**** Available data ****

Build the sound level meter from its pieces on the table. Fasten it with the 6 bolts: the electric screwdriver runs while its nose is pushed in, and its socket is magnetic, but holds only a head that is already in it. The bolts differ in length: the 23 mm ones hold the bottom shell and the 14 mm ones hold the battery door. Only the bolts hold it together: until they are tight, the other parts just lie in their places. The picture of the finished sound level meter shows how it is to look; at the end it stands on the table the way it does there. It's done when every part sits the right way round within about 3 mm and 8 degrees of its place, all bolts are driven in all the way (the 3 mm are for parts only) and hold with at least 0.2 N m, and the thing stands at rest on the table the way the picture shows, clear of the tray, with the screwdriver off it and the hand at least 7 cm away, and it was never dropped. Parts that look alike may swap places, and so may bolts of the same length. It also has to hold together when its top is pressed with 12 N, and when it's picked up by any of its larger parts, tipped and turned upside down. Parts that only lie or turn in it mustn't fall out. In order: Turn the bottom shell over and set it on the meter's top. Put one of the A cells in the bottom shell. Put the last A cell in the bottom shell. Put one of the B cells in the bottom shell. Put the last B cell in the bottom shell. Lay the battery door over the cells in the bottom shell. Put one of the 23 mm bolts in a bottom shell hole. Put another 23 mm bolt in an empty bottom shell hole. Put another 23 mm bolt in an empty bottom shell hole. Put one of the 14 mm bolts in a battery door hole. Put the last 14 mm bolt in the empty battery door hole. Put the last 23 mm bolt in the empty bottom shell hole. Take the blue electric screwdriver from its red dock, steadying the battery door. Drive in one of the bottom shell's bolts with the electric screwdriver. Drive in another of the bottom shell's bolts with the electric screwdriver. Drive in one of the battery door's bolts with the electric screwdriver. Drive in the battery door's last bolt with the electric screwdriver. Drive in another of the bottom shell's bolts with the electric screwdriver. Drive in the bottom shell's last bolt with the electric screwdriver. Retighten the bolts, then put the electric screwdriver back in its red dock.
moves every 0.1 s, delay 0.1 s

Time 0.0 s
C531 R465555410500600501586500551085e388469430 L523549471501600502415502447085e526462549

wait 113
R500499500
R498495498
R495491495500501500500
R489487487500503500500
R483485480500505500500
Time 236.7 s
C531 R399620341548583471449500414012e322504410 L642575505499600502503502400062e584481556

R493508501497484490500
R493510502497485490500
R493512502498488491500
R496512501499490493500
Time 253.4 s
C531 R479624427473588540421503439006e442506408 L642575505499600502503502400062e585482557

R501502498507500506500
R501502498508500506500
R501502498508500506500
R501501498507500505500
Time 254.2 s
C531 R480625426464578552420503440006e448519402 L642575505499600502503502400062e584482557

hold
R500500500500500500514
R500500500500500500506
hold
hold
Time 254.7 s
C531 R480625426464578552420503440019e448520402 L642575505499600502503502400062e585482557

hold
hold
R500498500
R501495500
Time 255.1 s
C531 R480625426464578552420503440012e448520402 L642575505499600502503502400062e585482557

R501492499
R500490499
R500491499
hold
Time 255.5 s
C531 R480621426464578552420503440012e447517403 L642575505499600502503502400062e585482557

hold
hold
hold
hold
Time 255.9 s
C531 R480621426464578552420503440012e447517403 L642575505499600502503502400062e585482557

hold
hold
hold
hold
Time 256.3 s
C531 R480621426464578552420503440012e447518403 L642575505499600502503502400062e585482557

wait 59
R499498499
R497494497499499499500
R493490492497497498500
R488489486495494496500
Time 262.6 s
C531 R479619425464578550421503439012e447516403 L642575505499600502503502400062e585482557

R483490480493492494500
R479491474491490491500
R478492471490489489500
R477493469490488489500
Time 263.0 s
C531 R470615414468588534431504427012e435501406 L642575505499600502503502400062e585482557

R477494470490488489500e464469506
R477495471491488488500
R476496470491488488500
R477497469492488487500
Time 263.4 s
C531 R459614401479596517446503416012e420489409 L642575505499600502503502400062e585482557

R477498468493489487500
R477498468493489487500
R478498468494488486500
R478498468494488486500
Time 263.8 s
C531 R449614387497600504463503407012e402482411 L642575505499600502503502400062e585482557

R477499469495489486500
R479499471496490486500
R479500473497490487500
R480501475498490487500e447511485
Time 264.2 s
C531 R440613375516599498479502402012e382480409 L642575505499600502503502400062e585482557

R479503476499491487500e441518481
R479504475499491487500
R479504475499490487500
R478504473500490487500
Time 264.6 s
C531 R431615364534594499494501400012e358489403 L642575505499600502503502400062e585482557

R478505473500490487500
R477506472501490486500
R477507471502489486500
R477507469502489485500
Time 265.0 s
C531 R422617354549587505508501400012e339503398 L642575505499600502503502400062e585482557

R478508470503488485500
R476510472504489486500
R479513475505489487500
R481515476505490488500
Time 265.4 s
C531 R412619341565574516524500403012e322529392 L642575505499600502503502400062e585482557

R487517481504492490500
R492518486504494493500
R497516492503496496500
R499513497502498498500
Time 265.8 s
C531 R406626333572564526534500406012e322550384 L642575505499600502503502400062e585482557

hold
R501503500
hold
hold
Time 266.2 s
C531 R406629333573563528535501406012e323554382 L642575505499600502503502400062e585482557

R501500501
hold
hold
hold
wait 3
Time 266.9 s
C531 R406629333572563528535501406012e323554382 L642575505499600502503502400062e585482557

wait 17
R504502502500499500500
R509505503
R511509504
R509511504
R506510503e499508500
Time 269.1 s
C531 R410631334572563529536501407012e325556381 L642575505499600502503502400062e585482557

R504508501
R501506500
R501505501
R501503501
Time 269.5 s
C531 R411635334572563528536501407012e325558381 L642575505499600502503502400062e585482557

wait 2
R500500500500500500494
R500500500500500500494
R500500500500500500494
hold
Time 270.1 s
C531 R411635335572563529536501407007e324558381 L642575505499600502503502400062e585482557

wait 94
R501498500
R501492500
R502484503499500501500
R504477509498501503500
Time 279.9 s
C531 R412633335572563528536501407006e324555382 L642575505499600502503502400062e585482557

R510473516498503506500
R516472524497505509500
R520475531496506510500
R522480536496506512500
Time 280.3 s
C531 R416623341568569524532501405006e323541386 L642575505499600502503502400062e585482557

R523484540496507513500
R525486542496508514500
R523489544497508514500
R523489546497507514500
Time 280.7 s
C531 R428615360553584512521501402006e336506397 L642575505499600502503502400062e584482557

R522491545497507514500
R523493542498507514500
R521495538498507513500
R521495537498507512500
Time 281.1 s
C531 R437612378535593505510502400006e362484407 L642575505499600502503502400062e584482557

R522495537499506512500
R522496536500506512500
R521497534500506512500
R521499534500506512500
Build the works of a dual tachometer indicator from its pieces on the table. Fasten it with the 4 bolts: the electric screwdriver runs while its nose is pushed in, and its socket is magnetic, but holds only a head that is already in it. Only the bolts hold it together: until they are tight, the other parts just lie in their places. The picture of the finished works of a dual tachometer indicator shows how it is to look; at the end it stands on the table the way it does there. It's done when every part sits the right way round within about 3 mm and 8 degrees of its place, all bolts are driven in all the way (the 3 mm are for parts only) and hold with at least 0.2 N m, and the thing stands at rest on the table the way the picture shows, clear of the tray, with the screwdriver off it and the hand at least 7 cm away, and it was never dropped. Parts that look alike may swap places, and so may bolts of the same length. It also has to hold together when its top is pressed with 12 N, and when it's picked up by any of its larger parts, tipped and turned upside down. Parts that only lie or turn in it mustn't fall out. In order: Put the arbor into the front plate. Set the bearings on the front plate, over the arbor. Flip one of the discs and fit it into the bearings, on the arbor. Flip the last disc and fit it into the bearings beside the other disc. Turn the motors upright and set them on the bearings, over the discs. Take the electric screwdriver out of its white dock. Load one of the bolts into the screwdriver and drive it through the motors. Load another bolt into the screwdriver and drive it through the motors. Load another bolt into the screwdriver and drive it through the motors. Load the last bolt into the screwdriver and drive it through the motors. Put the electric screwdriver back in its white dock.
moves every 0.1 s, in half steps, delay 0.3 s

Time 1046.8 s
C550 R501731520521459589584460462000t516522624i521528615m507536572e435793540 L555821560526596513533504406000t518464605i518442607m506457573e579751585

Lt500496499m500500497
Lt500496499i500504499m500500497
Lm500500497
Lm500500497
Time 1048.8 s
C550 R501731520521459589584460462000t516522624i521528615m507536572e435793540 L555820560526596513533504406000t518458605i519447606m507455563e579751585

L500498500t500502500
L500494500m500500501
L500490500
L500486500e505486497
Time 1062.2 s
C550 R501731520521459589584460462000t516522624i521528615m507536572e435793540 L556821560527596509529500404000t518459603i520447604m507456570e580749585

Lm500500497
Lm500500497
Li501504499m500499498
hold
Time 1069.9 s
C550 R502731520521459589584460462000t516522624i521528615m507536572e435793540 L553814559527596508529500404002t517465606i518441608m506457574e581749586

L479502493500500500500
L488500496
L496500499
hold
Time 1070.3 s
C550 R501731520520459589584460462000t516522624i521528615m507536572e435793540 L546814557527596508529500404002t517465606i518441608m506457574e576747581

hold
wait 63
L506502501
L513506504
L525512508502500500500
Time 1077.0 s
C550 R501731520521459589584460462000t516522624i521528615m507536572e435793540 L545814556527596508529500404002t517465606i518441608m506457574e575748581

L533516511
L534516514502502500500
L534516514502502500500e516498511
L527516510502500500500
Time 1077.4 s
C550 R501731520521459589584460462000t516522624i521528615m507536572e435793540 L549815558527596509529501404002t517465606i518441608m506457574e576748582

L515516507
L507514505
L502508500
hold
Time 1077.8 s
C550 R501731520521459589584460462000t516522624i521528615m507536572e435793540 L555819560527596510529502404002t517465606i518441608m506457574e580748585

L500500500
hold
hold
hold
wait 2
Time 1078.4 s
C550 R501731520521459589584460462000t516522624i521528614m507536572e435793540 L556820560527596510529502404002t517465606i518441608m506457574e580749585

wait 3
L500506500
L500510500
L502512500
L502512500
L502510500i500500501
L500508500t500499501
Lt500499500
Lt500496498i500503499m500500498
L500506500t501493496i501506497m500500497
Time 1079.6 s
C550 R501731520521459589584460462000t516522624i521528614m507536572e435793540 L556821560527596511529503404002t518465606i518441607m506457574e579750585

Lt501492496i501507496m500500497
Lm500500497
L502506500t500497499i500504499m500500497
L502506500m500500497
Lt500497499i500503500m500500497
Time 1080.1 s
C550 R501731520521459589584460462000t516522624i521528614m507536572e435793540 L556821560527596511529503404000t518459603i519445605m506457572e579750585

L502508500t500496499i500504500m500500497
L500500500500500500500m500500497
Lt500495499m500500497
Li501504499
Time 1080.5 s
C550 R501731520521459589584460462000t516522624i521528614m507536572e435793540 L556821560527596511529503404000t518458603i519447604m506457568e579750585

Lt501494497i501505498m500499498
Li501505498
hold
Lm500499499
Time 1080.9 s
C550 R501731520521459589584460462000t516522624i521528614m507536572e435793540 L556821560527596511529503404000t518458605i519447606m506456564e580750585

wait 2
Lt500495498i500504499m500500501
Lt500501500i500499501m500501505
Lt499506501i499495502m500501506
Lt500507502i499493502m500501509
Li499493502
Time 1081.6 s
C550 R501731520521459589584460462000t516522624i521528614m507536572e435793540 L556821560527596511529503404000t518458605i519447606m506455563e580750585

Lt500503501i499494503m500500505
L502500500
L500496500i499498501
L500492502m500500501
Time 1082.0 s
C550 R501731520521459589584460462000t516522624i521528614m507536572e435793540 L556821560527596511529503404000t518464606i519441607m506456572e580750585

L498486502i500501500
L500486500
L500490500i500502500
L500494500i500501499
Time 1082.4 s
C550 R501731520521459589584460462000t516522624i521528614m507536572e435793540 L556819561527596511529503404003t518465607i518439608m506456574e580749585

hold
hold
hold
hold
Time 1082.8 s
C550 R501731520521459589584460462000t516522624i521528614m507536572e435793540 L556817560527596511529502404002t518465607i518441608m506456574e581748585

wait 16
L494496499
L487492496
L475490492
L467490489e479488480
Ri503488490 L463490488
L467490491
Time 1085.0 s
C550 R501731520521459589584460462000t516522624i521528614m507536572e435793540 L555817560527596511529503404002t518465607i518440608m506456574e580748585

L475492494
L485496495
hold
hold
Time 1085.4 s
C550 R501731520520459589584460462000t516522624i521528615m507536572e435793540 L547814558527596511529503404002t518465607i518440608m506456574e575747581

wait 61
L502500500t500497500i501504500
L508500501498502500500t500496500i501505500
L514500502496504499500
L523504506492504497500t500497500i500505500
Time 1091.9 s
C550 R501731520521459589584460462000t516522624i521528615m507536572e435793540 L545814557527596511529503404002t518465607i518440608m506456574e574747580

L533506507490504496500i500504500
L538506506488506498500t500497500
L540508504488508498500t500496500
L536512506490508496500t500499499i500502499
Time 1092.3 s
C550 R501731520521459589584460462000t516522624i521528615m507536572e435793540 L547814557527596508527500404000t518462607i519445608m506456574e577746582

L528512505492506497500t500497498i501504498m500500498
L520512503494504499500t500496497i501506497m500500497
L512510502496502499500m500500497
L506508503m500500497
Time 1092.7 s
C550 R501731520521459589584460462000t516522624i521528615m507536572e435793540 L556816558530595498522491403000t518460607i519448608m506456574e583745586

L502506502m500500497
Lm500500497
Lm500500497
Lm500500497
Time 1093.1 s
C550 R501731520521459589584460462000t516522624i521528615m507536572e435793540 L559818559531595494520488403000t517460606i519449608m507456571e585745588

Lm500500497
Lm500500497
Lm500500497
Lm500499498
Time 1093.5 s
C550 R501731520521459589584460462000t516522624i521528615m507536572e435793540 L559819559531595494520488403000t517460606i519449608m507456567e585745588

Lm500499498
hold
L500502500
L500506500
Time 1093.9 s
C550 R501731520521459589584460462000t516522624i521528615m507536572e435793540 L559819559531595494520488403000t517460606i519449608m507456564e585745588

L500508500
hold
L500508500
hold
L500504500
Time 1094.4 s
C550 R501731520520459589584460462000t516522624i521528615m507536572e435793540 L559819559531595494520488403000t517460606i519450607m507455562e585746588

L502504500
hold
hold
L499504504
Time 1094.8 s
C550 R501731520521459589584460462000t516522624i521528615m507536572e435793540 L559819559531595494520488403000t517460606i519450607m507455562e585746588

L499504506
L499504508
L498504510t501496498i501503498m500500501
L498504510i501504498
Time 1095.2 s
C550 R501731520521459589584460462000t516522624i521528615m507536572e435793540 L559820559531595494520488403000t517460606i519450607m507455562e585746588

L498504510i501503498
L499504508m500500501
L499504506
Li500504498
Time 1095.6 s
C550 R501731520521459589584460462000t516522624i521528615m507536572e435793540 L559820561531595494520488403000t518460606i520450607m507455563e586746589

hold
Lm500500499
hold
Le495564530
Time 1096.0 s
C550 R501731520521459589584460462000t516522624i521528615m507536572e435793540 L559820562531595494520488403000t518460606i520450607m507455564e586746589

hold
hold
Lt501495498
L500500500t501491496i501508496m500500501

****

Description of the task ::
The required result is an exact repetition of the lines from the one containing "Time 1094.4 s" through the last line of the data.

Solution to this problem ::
Time 1094.4 s
C550 R501731520520459589584460462000t516522624i521528615m507536572e435793540 L559819559531595494520488403000t517460606i519450607m507455562e585746588

L502504500
hold
hold
L499504504
Time 1094.8 s
C550 R501731520521459589584460462000t516522624i521528615m507536572e435793540 L559819559531595494520488403000t517460606i519450607m507455562e585746588

L499504506
L499504508
L498504510t501496498i501503498m500500501
L498504510i501504498
Time 1095.2 s
C550 R501731520521459589584460462000t516522624i521528615m507536572e435793540 L559820559531595494520488403000t517460606i519450607m507455562e585746588

L498504510i501503498
L499504508m500500501
L499504506
Li500504498
Time 1095.6 s
C550 R501731520521459589584460462000t516522624i521528615m507536572e435793540 L559820561531595494520488403000t518460606i520450607m507455563e586746589

hold
Lm500500499
hold
Le495564530
Time 1096.0 s
C550 R501731520521459589584460462000t516522624i521528615m507536572e435793540 L559820562531595494520488403000t518460606i520450607m507455564e586746589

hold
hold
Lt501495498
L500500500t501491496i501508496m500500501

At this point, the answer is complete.